Announcing My Trip To Bangladesh, Some Photos, & Some HolyCowThisHurts/IsAwesome

A few months ago, Lindsey messaged me on Twitter in the middle of my work day and said, “Hey I have a quick question! Can I call you?”

I messaged her back my new cell phone number, and a few moments later we were chatting.

“So, do you wanna go to Bangladesh in January?”

Dude, Lindsey. That is not a quick question.

* * *

2011 and 2012 have been an intense years for me.

At the beginning of 2011, I was a single girl, just beginning to feel aches and pains in my heart over the lack of true-Jesus and true-good women in my life. I was quitting my full time job and dropping out of college for the second time*. Not in a cool Christian, hipster sort of way – but in an I’m totally miserable and this cannot be what life is about kind of way. (I mean maybe it was just a tiny bit Christian/hipster, but whatevs. It’s working out.)

Have you ever been outside in a vast field, with a blindfold over your eyes? What is before you is massive, infinite, laden with answers to life…but you can only somehow feel its vastness, and the hands on your blindfold are whispering, “not yet, not yet, not yet.”

At the beginning of 2012, I was an oh-lord-I-just-met-someone-and-suddenly-got-married girl, just beginning to feel the aches and pains of finally seeing life created within relationships with girls through the new Good Women Project (one of the most beautiful parts of my entire life!) but asking, isn’t there more to All Of This than just talking. writing. telling my story, a thousand times over?

And now here I am, at the almost-beginning of 2013, with Bangladesh before me, and a year of emotional upheaval about the lack of doing, giving, face-to-face-love-ing behind me.

I made that sound more intense than I should have, perhaps, but there’s a reason that the posts have been going up slowly on Good Women Project and here on my blog. The heart shifts and grows, and these digital pages are learning how to align themselves with the newly budding desires and ever-maturing perspective. I have decades of damage from closing out my heart’s cries, and this outward silence is my learning to hear.

* * *

Lindsey and I talked some more, and she shared with me what Food For The Hungry has been doing around the world, and what they’re doing with women in Bangladesh.
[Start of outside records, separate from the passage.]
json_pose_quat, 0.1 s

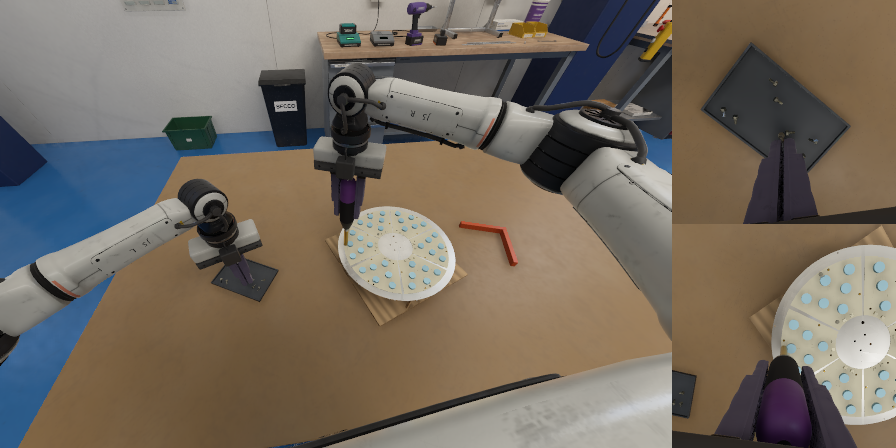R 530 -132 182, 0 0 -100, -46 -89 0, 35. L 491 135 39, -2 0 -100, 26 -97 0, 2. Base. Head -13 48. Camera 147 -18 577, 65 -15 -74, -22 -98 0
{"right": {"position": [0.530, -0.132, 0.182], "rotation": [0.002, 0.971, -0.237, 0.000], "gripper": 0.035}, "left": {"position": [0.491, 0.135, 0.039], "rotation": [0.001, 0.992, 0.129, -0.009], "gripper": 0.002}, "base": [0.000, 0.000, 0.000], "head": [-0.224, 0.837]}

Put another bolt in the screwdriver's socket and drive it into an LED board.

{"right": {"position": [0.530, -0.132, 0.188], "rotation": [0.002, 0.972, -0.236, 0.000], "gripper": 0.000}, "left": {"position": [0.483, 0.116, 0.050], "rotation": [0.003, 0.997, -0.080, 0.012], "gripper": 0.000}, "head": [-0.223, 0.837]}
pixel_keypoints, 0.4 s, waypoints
It sounded incredible, but I felt like someone had just asked me how I’d feel about visiting the moon tomorrow. This is all well and good, hypothetically speaking, and for all my friends who do missions trips and live abroad, but wait – really – this is like, the actual moon. My apartment is in Hollywood and I have like, a real sweet grownup job involving celebrities ‘n stuff.
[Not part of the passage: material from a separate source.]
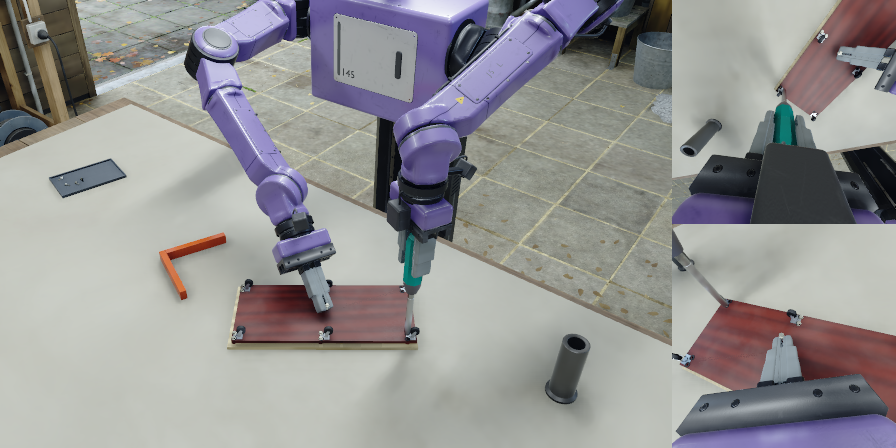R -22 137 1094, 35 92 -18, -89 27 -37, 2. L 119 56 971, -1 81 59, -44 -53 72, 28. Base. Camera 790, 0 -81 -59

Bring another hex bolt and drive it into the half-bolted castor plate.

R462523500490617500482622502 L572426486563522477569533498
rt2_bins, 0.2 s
I had a thousand reasons why it was inconvenient, and not a single reason why I shouldn’t go. My whole life up to this point has been excruciatingly inconvenient, and I’m beginning to believe it may be the secret to happiness, joy, and all things worth experiencing.

So I said yes.

On January 24th, Max and I will be flying through Istanbul to Dhaka, Bangladesh for 7 days.

This is the first time I will be leaving the United States of America.

This is something I’ve wanted to do since I was 12.

This is something terrifying.

This is something beautiful.

* * *

To be honest, I still don’t know much about Bangladesh, or how exactly is creating new life and new love for the women there. But I cannot express how excited I am to go see. To be a part. To write, to share, to give you a glimpse of another world.

I hope that throughout January, you use my little blog as glittery binoculars, through which you can squint and see something beautiful and far away, made close and dear to your hearts.

* * *

Today, the upcoming trip became very real as I got vaccines tiny diseases were stabbed into both of my arms in order to keep me alive whilst in Bangladesh. My parents weren’t crazy about immunizations when I was a little kid, so next week I go back for my MMR and Hepatitis B too AHHHHHHHHHHH. My right arm, in particular, feels as if the nice little nurse lady swung a baseball bat into it.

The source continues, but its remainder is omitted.